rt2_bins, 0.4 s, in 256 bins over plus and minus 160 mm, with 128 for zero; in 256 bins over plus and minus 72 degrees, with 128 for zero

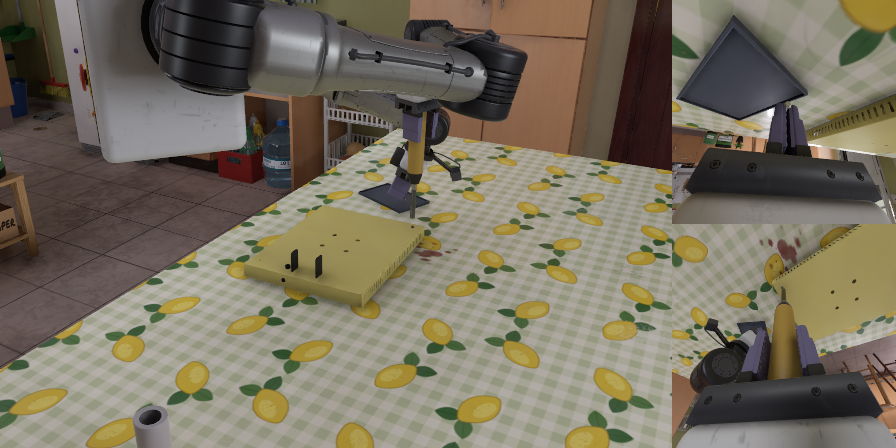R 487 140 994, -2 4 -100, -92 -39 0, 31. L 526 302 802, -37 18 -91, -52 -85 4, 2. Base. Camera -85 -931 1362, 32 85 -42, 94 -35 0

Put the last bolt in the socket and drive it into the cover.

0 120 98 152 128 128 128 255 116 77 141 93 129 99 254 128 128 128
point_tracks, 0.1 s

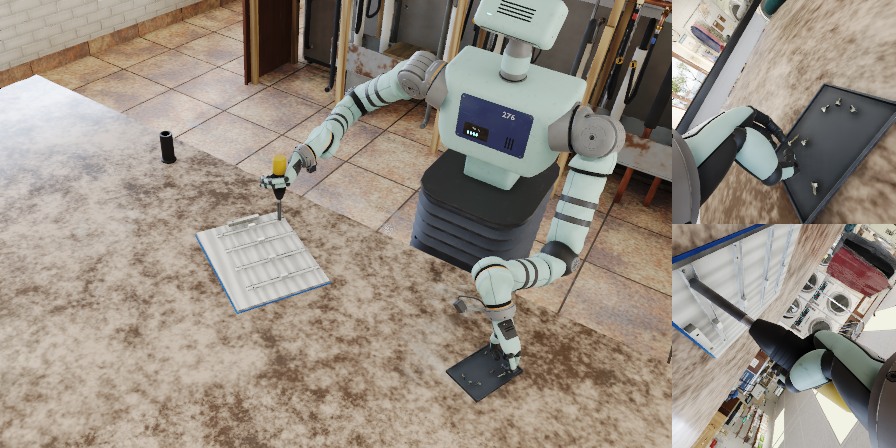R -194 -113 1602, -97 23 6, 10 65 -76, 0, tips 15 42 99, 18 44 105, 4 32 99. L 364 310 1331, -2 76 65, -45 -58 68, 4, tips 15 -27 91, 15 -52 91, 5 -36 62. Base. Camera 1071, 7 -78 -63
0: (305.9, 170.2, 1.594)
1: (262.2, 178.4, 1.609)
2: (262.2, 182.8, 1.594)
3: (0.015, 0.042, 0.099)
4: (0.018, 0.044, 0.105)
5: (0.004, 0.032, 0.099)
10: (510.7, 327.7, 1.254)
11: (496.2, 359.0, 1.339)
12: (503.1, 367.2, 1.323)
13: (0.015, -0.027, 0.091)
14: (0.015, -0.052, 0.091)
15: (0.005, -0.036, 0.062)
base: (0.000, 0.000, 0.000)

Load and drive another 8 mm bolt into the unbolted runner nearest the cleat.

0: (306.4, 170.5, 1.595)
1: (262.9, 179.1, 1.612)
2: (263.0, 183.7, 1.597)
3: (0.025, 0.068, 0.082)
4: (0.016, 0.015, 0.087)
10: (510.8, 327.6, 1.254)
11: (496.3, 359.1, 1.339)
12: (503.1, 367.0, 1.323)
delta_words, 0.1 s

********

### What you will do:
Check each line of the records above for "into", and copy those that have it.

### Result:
Put the last bolt in the socket and drive it into the cover.
Load and drive another 8 mm bolt into the unbolted runner nearest the cleat.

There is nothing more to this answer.